But they don't do that. You have to look at their actions. We've heard a lot of words from these people for four years. We've heard lies. We've certainly heard lies over the last couple of weeks. They said they're pulling out when they're not pulling out; they're pulling back when they're not pulling back.

So you can't trust the words. You have to trust the action. Let's review the actions on September 9 and 10. In Sarajevo: reports of sniping, machine-gun fire, shelling; four wounded, one killed by Bosnian Serbs. Tuzla: 11 shells reported on the 10th of September; wounded.
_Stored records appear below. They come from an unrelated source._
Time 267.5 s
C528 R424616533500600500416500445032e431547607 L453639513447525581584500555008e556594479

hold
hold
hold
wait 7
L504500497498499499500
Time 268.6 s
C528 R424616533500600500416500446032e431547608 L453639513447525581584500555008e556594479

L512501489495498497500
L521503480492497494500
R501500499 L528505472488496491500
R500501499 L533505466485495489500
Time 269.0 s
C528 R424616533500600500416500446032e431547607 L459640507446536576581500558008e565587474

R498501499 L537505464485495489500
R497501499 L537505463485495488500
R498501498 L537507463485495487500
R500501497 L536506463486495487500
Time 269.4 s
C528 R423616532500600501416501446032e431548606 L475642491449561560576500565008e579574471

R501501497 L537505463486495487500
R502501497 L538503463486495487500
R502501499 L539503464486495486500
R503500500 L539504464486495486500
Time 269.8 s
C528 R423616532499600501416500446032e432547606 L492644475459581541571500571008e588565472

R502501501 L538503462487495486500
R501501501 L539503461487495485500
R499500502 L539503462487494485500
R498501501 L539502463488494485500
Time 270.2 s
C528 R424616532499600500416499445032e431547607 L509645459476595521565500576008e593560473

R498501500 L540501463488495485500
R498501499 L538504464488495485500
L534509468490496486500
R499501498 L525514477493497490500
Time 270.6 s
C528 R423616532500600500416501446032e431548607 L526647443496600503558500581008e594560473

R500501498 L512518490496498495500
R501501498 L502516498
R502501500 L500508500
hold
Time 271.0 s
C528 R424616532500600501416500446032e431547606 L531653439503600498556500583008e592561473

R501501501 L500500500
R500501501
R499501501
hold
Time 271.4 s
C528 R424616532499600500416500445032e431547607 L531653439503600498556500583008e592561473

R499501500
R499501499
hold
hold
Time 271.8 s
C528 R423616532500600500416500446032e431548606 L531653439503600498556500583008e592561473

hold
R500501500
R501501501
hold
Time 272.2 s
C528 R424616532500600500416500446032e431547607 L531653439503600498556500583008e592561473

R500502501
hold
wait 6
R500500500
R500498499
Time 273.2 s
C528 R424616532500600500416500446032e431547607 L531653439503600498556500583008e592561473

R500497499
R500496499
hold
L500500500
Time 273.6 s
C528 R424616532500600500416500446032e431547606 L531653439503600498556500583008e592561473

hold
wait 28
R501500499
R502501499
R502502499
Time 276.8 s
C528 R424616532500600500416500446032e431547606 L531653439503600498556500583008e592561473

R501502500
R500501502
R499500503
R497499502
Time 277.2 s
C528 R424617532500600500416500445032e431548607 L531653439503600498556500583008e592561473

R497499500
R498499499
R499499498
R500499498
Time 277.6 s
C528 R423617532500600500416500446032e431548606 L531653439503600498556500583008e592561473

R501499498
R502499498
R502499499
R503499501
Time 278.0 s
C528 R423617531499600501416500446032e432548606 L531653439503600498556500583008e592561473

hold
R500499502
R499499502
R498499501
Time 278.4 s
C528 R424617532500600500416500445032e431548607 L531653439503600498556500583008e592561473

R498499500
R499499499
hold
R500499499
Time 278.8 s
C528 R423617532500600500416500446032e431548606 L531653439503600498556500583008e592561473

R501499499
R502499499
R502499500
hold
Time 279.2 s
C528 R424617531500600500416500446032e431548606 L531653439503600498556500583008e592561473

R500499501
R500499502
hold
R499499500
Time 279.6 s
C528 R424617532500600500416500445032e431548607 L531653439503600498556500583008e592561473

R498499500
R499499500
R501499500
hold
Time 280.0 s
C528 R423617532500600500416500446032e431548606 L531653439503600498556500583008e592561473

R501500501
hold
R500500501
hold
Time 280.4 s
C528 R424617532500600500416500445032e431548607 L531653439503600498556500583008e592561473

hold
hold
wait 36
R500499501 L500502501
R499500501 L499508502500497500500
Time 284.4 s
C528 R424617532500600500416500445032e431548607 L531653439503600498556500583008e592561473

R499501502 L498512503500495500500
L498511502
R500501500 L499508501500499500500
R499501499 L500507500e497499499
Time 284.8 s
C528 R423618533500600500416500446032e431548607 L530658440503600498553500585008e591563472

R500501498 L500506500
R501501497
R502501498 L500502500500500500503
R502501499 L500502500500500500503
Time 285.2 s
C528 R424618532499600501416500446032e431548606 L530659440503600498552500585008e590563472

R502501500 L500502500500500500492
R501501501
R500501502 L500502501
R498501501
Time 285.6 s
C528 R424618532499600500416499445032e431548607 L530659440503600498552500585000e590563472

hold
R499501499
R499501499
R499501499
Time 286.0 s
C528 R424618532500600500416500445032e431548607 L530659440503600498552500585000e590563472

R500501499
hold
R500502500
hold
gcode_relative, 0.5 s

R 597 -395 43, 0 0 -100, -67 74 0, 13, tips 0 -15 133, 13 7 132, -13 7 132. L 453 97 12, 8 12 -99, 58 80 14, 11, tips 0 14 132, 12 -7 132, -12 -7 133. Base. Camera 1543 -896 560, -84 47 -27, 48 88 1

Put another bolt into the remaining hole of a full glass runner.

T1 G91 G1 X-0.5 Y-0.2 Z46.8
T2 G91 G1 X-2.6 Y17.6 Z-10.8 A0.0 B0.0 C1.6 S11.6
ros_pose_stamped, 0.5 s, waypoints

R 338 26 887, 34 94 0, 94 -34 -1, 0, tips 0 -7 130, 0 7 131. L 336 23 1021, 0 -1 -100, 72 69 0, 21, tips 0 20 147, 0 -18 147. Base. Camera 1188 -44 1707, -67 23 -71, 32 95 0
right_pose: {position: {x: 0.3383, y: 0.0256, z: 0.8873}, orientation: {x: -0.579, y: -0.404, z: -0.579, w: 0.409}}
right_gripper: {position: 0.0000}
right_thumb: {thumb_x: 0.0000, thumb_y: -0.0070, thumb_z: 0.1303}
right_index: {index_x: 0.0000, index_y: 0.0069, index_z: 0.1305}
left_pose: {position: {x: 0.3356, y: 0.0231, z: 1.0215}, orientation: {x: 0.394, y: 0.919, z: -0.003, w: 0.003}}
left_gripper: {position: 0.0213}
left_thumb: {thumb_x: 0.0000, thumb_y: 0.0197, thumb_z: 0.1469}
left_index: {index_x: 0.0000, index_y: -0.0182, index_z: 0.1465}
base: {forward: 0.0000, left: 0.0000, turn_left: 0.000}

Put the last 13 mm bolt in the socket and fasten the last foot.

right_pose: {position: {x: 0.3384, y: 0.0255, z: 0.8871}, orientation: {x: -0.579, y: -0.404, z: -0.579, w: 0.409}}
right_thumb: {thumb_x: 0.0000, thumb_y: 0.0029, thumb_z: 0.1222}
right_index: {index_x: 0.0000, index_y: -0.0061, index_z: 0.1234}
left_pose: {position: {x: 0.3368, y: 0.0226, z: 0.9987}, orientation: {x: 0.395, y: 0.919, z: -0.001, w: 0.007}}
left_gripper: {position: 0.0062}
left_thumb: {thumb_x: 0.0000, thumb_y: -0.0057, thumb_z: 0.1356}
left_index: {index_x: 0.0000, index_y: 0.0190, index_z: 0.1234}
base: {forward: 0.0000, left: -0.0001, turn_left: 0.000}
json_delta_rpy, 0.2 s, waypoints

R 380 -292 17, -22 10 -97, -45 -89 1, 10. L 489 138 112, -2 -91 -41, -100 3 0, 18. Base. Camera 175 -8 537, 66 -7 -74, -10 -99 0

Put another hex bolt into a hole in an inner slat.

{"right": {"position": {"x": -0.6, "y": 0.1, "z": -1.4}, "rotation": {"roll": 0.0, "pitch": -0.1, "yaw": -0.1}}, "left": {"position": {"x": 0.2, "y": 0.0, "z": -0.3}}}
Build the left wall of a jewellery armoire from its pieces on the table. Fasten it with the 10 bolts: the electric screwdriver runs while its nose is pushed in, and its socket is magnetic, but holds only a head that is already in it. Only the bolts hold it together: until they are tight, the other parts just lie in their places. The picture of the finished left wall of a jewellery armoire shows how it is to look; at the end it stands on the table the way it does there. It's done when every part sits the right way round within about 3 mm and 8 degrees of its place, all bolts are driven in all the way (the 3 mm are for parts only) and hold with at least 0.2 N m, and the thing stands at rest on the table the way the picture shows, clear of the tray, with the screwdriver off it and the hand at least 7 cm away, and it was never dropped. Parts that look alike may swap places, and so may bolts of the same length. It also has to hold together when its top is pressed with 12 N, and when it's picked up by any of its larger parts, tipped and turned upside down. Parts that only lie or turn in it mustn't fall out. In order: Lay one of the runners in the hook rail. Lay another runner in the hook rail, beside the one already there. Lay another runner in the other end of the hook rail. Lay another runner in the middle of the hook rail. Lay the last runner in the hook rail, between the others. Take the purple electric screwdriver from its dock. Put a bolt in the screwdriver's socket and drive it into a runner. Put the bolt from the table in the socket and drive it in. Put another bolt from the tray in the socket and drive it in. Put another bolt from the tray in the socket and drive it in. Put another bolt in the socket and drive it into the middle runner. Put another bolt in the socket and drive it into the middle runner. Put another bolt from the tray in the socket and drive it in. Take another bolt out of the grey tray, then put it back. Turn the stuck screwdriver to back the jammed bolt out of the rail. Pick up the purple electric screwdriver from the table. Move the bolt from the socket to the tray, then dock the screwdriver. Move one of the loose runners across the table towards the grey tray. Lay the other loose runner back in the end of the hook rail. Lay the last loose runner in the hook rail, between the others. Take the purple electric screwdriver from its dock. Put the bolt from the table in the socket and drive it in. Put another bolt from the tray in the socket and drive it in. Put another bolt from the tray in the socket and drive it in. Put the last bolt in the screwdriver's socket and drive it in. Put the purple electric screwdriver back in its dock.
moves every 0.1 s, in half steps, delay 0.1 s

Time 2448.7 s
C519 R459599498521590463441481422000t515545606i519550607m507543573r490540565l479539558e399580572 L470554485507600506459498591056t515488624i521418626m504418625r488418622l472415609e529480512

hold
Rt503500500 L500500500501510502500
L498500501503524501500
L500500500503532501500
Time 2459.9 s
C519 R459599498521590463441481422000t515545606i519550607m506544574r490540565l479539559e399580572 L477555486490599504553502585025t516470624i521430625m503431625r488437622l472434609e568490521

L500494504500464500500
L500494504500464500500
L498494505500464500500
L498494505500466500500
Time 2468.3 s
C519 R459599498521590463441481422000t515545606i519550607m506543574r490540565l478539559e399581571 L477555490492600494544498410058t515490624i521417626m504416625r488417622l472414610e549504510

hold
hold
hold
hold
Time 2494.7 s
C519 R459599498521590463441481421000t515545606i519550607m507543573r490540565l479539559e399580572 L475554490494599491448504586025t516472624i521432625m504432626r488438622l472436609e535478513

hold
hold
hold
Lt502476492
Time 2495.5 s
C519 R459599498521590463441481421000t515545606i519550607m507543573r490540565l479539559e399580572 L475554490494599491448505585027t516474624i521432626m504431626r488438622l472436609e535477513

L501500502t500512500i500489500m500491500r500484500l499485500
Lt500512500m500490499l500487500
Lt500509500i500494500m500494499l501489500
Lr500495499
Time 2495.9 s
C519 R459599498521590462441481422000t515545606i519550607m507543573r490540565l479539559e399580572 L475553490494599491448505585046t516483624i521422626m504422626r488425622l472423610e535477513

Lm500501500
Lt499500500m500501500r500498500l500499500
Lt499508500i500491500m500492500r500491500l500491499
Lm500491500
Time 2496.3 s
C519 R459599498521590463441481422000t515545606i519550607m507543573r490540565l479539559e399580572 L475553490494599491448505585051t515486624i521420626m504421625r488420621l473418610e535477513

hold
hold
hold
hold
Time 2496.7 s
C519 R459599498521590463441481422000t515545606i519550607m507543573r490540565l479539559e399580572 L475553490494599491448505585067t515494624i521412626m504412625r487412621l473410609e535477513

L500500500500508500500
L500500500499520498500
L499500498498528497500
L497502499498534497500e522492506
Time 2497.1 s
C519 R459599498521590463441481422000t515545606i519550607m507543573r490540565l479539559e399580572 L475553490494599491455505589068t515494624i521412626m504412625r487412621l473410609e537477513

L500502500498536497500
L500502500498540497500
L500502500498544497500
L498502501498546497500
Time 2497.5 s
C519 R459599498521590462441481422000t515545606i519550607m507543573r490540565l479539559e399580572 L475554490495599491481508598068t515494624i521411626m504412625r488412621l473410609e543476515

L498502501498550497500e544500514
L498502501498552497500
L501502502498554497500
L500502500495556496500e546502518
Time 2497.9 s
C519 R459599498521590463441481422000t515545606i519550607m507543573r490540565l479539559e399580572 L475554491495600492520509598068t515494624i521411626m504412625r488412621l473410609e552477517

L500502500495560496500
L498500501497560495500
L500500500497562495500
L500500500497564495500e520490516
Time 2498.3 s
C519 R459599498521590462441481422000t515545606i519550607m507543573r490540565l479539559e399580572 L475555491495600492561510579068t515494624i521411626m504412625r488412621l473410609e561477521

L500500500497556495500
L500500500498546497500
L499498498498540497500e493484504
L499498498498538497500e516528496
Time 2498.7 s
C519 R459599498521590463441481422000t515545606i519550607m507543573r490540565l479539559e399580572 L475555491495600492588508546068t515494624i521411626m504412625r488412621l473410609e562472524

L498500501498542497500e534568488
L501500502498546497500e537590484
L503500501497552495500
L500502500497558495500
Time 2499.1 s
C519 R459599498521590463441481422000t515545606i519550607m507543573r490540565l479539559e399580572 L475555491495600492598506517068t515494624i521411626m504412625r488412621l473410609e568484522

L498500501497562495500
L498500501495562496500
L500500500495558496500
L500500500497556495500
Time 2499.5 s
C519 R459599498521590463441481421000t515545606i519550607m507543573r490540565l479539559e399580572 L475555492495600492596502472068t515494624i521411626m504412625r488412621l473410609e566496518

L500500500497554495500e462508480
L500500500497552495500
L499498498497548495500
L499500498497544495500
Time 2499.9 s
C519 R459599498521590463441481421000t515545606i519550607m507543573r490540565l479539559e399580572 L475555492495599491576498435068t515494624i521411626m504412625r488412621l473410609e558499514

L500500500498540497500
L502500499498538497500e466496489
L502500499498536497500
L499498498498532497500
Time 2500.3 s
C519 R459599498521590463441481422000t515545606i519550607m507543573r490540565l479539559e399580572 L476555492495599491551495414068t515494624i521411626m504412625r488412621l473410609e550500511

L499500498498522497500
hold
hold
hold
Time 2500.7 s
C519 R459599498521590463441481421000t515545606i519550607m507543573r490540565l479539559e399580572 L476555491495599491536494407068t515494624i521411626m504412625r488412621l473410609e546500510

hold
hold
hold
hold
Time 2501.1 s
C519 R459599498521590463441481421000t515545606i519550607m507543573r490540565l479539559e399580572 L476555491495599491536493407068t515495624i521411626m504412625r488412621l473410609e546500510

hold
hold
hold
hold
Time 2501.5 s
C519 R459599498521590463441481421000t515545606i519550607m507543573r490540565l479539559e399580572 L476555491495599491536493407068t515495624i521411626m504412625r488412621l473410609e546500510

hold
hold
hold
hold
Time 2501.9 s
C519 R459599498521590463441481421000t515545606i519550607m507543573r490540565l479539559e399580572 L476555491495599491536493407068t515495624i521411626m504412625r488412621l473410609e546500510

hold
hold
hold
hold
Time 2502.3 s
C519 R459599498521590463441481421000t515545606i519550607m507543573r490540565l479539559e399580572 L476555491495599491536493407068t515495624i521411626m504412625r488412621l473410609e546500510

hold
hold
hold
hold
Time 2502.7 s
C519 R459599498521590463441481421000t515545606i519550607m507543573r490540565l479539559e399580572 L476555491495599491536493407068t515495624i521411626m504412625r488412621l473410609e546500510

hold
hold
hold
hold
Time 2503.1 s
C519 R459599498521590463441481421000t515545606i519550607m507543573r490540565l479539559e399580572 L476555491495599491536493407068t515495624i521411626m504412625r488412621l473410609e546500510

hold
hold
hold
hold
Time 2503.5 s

Mt. Igman: 20 shells, seven rockets. Gorazde: machine-gunning. In the southwest beyond the safe areas, Serb tanks fire into Croatia in the Bihac pocket. The Bosnian Serbs continue military actions. Are these the actions of a government, of a group of people that want peace? Should NATO in the face of this type of action withdraw its use of air power? Absolutely not.

NATO is going to press forward and the United Nations Security Council approved that last night. So that's where the situation is headed. Self-interest would dictate that these people, specifically General Mladic, act in their own self-interest, and that is pull back from a military option and turn towards peace.

That's the message that the bombs are carrying, and that's the message that Dick Holbrooke is carrying.

Q How does that stiffen the U.N. spine?

MR. BURNS: The U.N. Security Council acted last night very clearly to back the NATO military operation. I don't think any spines need stiffening today.

Q (Inaudible) from those remarks; did you mean to suggest that if the Serbs just stopped firing their weapons, that that would be enough?

MR. BURNS: No, I did not mean to suggest that at all. I used these very specific examples of actions by the Bosnian Serbs, which indicate that they still have this compulsion to fight. Certainly, beyond stopping all this type of action, they've got to comply with the conditions put down by the United Nations. The judge of whether or not they've done that will be General Janvier and his colleagues in the U.N. military command.

Q Nick, will a cessation of the using of those weapons -- would that bring about a possible cessation or suspension of air action --

MR. BURNS: No.

Q -- until something else --

MR. BURNS: No.

Q Well, then what about the --

MR. BURNS: No. Bill, I believe you've asked the same question that Carol has asked. If they simply stop attacking safe areas and the Bihac pocket, are they going to be let off the hook? No. They've got to do something about the placement of their artillery that currently poses a potential threat to the citizens of Sarajevo. It has threatened them all throughout the past four years.

Q (Inaudible)

MR. BURNS: As General Janvier said a couple of weeks ago, the conditions include a relief from attacks on Sarajevo and other safe areas, U.N. access and freedom of movement to Sarajevo airport, to the land route from the airport into town, and the removal of heavy weapons.

On the second one, on the airport, the blue route -- at least one is open.

Q The airport's been opened. He specifically said they had to guarantee the safety of the airport.

MR. BURNS: And we want the airport to open. But the land route is open. I think there are about 200 vehicles a day that are now coming into Sarajevo with food, with the united colors of Benetton -- you know, all these things that have made life a little bit more palatable for people than it had been previously.

As we look towards winter, what the United Nations wants to accomplish is a relief from the stranglehold so that food and other materials may continue to get into Sarajevo.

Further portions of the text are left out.